Intimate Partner Violence

In my previous article I had raised a query: Do victims of marital violence undergo similar experiences regardless of their gender? When I use the term ‘abuse’, I include all forms of abuse - psychological, emotional, sexual, and physical.

I had mentioned how it is the victim (male or female) who feels the need to hold on to the abusive relationship - sometimes, seemingly for themselves and sometimes for the sake of their children. It is the victim who decides to protect the dignity of the family and therefore tries to hide their own suffering; it is the victim who feels a great sense of shame. They feel humiliated that other people would come to know about the violence happening in the confines of their homes. They are not ashamed of their partner’s deplorable actions; rather they feel ashamed of themselves!!I it is the victim who tries to protect their spouse’s reputation from their own family members, including their children.

For the outsider, the questions can range from, “Why are you tolerating it? Why not just leave? Why do you not tell other people?” to, “Do you like to suffer?”because to the outsider, the victim’s behaviour defies logic.

So why does the victim behave so?

One thing that I have noticed is that the victim often has experienced sudden, overwhelming expressions of love from their abusive spouses. These can include needless, meaningless, and often undeserving compliments and false support when the abused partner receives constructive suggestions or even well-intended criticism from well-wishers. Typically, the victim would be made to feel super-special, extremely loved, and may thus be gradually convinced that no one loves them more than the abuser. This isolates the victims from the people who truly love and respect them, from those people who are often the ones who genuinely. The victims, thereby, end up separated from the very people who may be in a position to help them realize that their partner is being controlling, vindictive and abusive.

Often the abusive partner would insist on taking over their chores, duties, and errands. These may be simple tasks or acts, but the victim ends up feeling important and pampered. Once the attachment and dependence are fixed, the abusive spouse starts withdrawing emotionally and later proceeds to taunt the partner for not being able to carry out ordinary work. The victims yearn for the ‘phenomenal’ love they had experienced in the past, and even though they now receive it sporadically- if at all, they continue to hold on to the relationship in the hope of it re-emerging in the future.

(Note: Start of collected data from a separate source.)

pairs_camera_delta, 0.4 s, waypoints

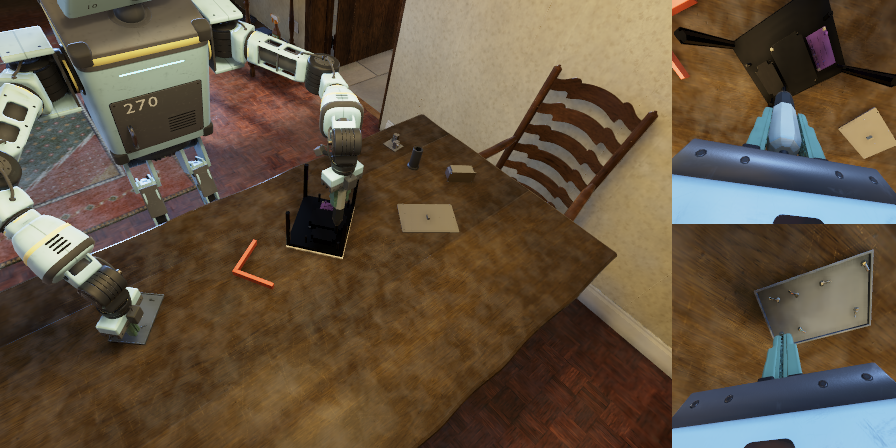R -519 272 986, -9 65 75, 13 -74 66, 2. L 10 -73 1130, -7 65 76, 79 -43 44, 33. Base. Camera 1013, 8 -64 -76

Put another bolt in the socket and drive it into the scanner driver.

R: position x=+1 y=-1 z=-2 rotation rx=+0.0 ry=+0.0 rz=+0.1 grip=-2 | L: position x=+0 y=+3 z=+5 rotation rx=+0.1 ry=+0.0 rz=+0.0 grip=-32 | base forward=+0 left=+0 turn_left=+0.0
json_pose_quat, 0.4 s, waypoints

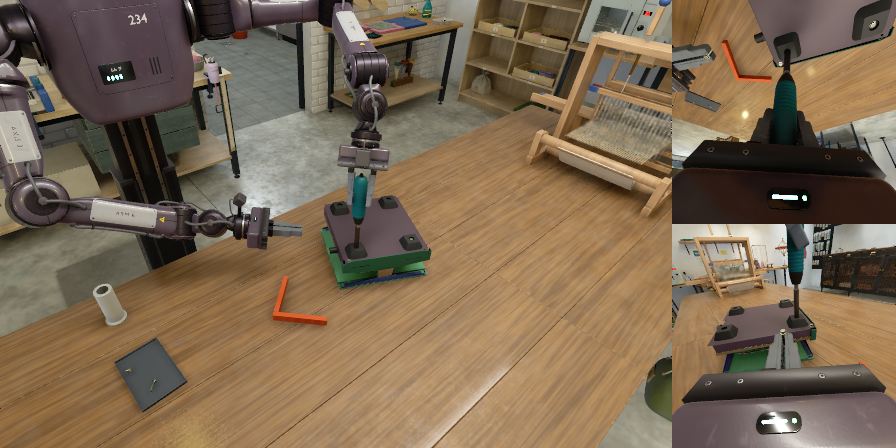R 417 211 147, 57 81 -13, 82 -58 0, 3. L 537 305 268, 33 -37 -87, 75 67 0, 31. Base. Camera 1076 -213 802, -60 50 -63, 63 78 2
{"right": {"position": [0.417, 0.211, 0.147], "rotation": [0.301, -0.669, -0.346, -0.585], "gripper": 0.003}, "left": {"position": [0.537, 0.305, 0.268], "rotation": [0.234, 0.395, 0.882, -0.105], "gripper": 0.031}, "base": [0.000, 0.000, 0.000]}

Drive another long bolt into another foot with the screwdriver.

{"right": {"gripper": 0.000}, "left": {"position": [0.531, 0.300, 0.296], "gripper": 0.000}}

The abuser makes the partner feel that they are undervalued and rejected by others. The victim, therefore, feels that other than this one person, no one (including their own parents and siblings) truly understands or loves them. Thus, the abuser starts to cut off the spouse from their loved ones and well-wishers. Classically, the abusive spouse would distance the victims from their friends too and surround them with their own followers – generally people as manipulative and as toxic. This further makes the abused partner feel insignificant and devalued.

This is an extremely traumatic and confusing stage for the victims as they cannot comprehend what is happening or why. They believe they have failed in some way and the memory of the love and excessive support they had received in the past spurs them to strive harder for their abusive partner’s affection and validation.

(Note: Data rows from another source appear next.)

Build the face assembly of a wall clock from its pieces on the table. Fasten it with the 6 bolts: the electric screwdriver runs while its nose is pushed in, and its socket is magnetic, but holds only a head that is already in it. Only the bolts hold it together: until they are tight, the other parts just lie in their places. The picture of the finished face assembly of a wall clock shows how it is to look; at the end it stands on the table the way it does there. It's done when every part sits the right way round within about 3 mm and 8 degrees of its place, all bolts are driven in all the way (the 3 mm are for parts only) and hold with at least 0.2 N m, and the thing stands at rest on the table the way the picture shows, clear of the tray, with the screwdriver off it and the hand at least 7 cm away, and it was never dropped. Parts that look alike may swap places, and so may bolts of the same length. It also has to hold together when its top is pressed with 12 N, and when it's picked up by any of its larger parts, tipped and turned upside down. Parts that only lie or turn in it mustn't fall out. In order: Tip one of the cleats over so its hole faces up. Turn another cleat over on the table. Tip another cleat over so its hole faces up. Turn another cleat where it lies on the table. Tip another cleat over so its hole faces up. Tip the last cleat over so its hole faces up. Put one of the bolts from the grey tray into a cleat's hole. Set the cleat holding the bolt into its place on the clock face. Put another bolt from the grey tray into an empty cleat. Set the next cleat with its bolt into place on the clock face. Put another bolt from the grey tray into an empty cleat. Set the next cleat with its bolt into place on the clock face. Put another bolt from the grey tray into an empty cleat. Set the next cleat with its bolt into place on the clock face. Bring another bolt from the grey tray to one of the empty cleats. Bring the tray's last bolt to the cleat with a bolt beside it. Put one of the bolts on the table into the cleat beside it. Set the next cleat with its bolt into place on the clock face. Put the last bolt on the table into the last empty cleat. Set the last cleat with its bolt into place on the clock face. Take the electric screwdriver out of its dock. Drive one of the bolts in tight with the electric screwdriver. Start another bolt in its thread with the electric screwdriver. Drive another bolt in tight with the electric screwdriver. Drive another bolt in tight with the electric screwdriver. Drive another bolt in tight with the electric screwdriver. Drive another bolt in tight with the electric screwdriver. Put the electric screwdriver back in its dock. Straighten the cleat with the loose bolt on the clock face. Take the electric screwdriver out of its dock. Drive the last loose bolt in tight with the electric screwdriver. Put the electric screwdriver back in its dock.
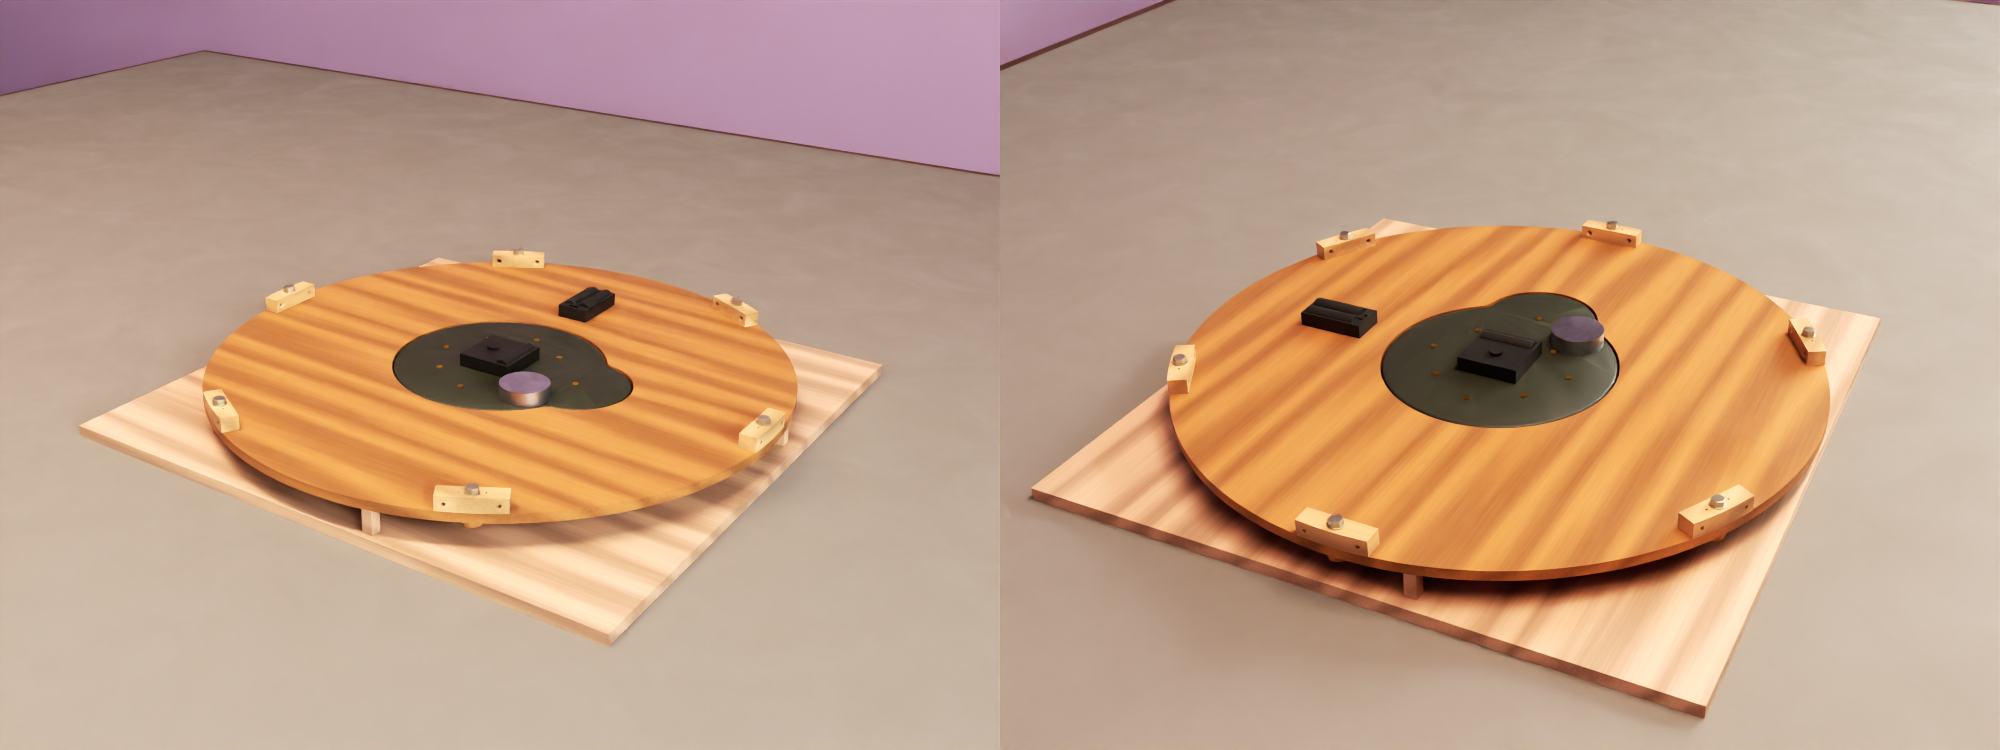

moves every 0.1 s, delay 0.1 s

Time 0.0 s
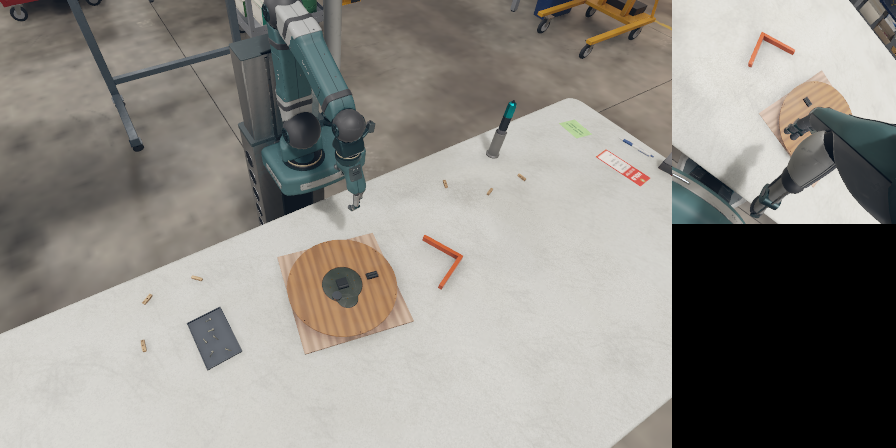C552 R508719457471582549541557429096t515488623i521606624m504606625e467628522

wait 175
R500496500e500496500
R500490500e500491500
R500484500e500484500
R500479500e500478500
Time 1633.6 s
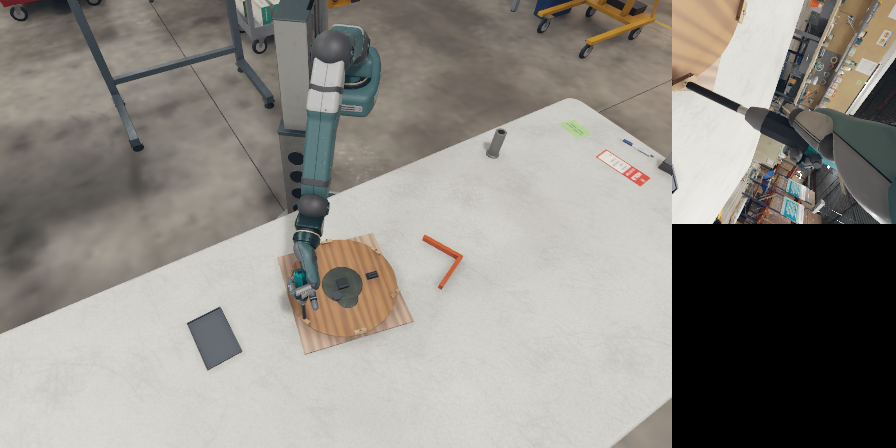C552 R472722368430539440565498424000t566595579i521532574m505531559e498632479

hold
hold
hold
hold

Gaslighting is a common evil and manipulative technique employed by the abuser. They deliberately distort, and twist facts, their own words, or even an event, making the victims doubt themselves, their thoughts and at worst, their own sanity.

Gradually the victims lose confidence in themselves and feel extremely helpless, lonely, worthless, unwanted, and with nowhere to go. They continue in their journey to regain the ‘love’, ‘respect’, and ‘trust’ that their manipulating spouse supposedly had for them, never realizing that the abuser’s show of love – ‘the love bombing’ – was merely a means to control their naïve partner. The victim now would seem habituated to pain, and a possible masochist. The victim may even appear to be unwilling to make changes for the better. However, the saddest outcome often is that to society, the victim appears to be the abuser and the abusers project themselves as the ultimate victim.

Our next segment shall deal with how to get out of such a toxic relationship.

Although I have referred to several research papers and news items, I would like to state that these are primarily my observations and understandings based on interactions with my clients, and hence are primarily subjective in nature.